You are viewing a plain text version of this content. The canonical link for it is here.

Posted to user@nutch.apache.org by Michael Kelleher <mj...@gmail.com> on 2011/11/18 17:04:10 UTC

Crawling question

I have content that is not linkable from anywhere on a site.  This 
content is only reachable via a search page.
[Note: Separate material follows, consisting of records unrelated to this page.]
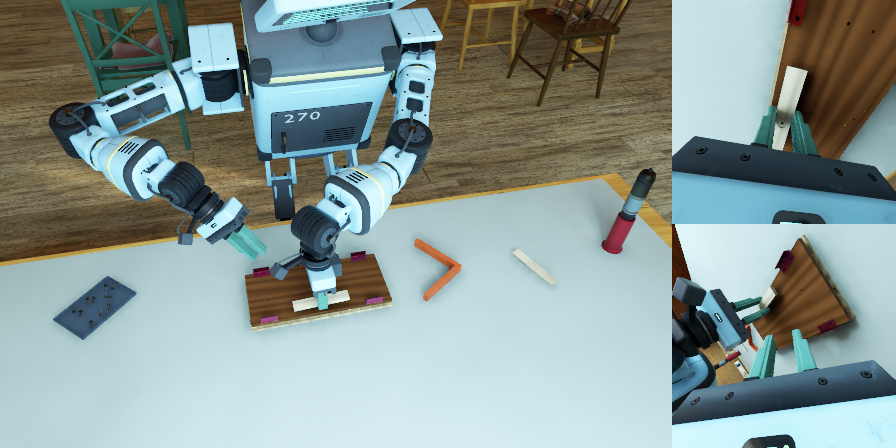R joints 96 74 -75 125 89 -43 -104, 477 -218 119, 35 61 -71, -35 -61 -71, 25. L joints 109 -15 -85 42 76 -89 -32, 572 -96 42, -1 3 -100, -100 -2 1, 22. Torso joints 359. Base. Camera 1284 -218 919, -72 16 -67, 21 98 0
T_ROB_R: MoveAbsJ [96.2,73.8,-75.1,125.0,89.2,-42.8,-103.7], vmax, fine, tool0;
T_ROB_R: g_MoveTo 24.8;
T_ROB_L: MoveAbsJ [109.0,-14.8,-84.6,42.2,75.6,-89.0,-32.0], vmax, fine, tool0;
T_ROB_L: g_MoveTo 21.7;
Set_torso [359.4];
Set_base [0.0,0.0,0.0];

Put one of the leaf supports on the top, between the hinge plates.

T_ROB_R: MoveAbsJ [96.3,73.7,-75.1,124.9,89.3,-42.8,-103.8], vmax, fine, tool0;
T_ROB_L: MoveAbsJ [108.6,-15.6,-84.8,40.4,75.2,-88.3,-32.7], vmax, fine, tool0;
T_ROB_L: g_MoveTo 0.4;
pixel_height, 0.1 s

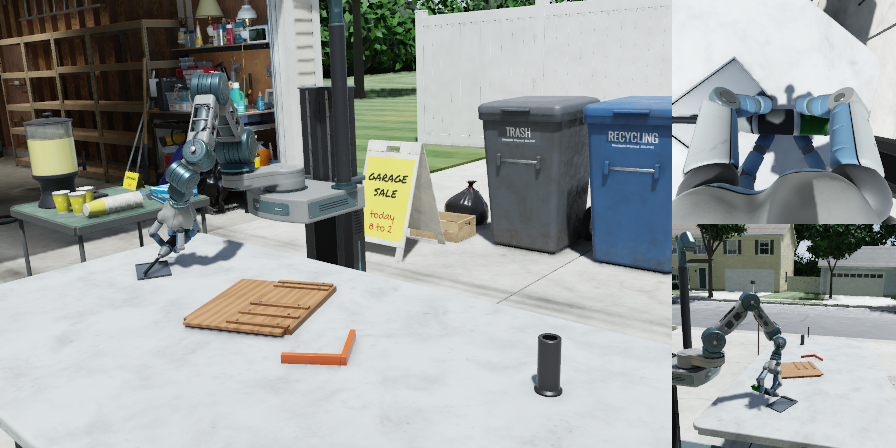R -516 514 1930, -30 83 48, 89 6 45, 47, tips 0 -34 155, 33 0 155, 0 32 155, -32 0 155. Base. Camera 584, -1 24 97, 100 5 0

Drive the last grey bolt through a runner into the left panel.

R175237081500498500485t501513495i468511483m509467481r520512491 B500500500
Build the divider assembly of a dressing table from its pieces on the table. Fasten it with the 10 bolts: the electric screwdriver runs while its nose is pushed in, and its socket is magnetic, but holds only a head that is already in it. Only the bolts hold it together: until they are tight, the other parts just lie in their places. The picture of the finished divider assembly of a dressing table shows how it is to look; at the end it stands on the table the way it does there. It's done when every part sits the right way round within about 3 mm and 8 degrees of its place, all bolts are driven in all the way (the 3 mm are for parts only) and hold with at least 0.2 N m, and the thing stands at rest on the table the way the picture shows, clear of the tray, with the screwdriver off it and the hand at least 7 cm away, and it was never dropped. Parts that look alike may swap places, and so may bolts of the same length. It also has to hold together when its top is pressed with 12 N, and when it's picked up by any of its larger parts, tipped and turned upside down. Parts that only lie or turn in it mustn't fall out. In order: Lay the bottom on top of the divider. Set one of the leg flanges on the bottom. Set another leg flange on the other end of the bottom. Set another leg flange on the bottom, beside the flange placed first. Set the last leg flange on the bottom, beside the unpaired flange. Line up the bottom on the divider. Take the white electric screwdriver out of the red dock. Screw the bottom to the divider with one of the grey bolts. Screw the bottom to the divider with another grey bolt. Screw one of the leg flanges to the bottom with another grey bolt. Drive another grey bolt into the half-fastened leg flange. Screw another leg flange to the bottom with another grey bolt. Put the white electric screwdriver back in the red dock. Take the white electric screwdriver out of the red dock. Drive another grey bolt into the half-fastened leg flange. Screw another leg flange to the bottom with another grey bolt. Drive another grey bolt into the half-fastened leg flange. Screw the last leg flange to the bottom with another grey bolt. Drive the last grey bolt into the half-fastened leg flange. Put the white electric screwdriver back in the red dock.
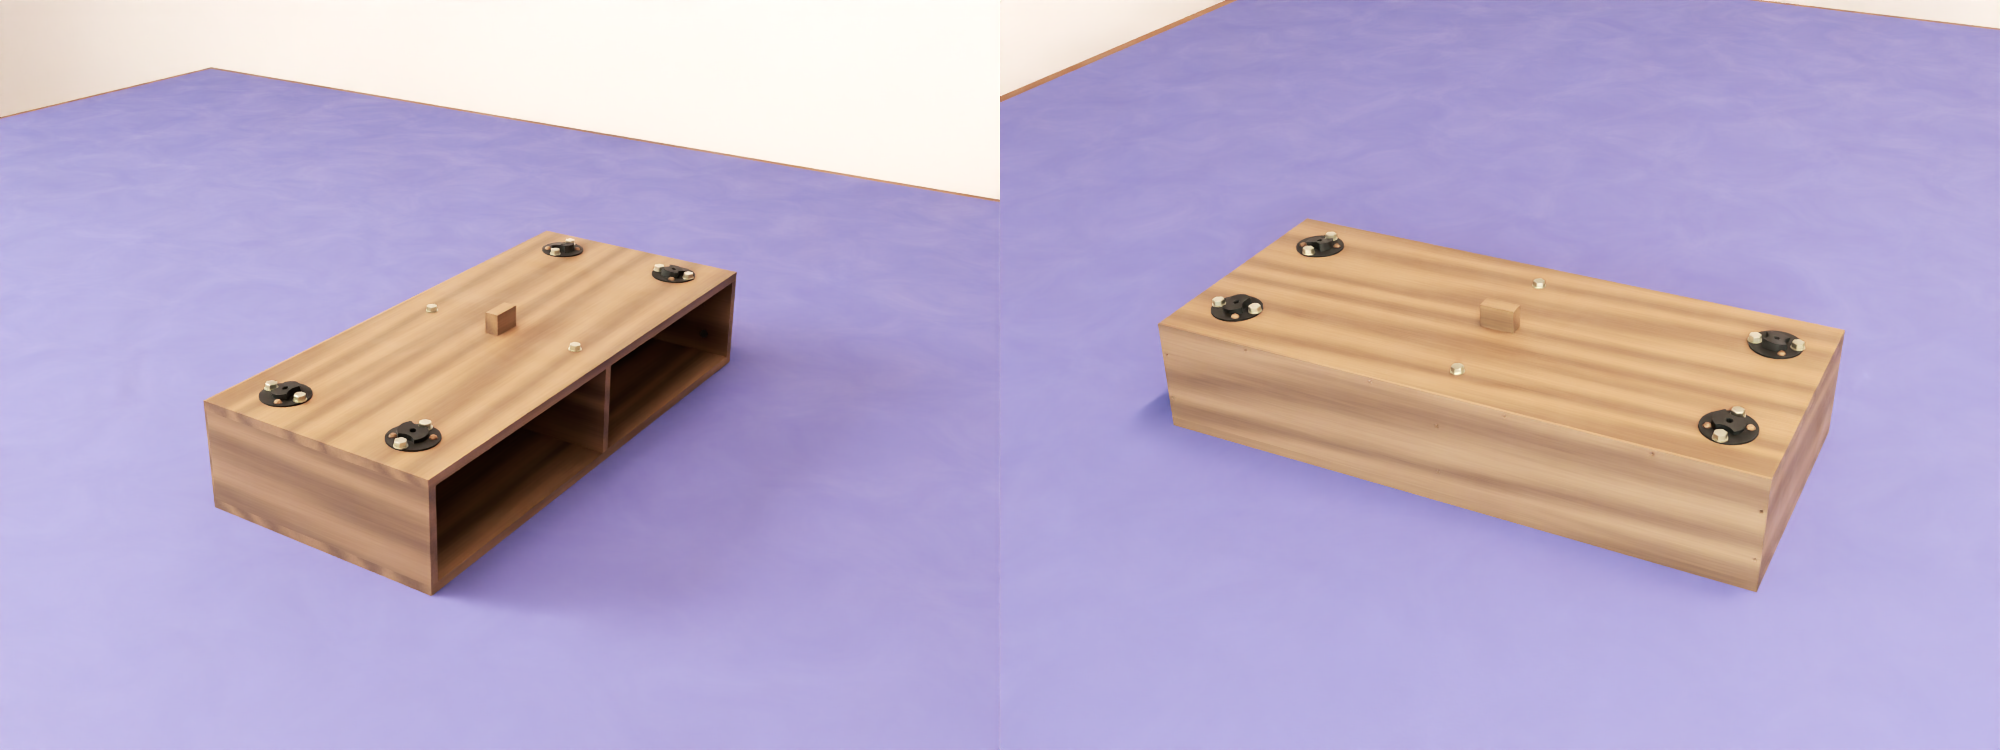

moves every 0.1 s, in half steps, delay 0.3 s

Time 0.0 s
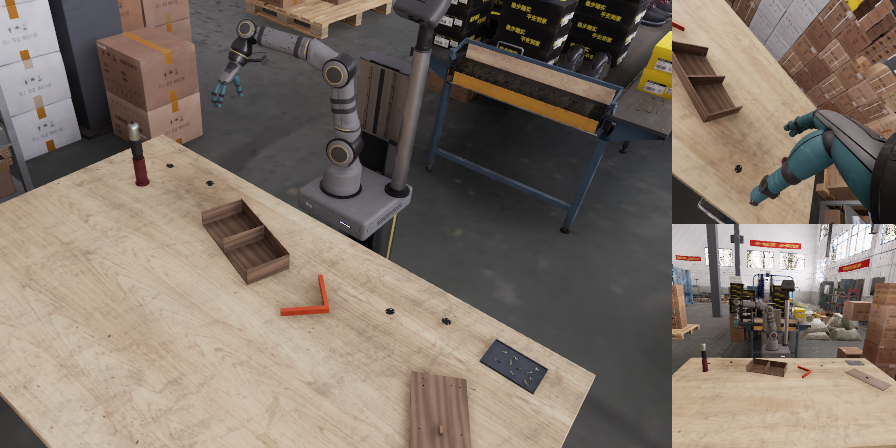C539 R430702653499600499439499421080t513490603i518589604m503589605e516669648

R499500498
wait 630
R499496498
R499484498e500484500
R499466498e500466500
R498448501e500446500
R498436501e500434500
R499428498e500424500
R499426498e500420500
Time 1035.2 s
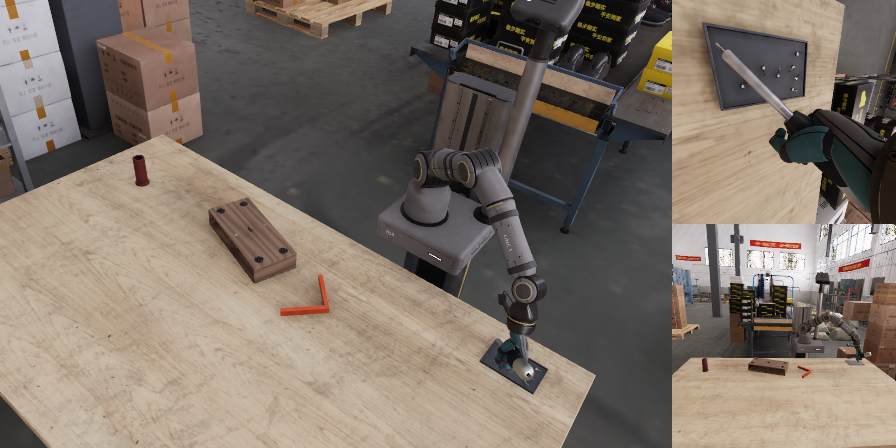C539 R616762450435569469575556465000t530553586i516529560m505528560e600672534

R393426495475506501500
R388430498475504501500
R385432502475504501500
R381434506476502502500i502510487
Is it possible via some type of connector or custom plugin to index this 
content?

Thanks,

--mike

Re: Crawling question

Posted by Peyman Mohajerian <mo...@gmail.com>.

Mike,

I had a similar issue, the way I dealt with it was to change the code in
org.apache.nutch.parse.html.HtmlParser around line 178 to add my own
url to the list based on some info on 'content.getUrl()'.
The good thing is that this class is mentioned in 'parse-plugin.xml'
configuration and you can create your own HTML parser and update this
config and one more conf, so it is extensible.

Peyman

On Fri, Nov 18, 2011 at 8:04 AM, Michael Kelleher <mj...@gmail.com> wrote:
> I have content that is not linkable from anywhere on a site.  This content
> is only reachable via a search page.
>
> Is it possible via some type of connector or custom plugin to index this
> content?
>
> Thanks,
>
> --mike
>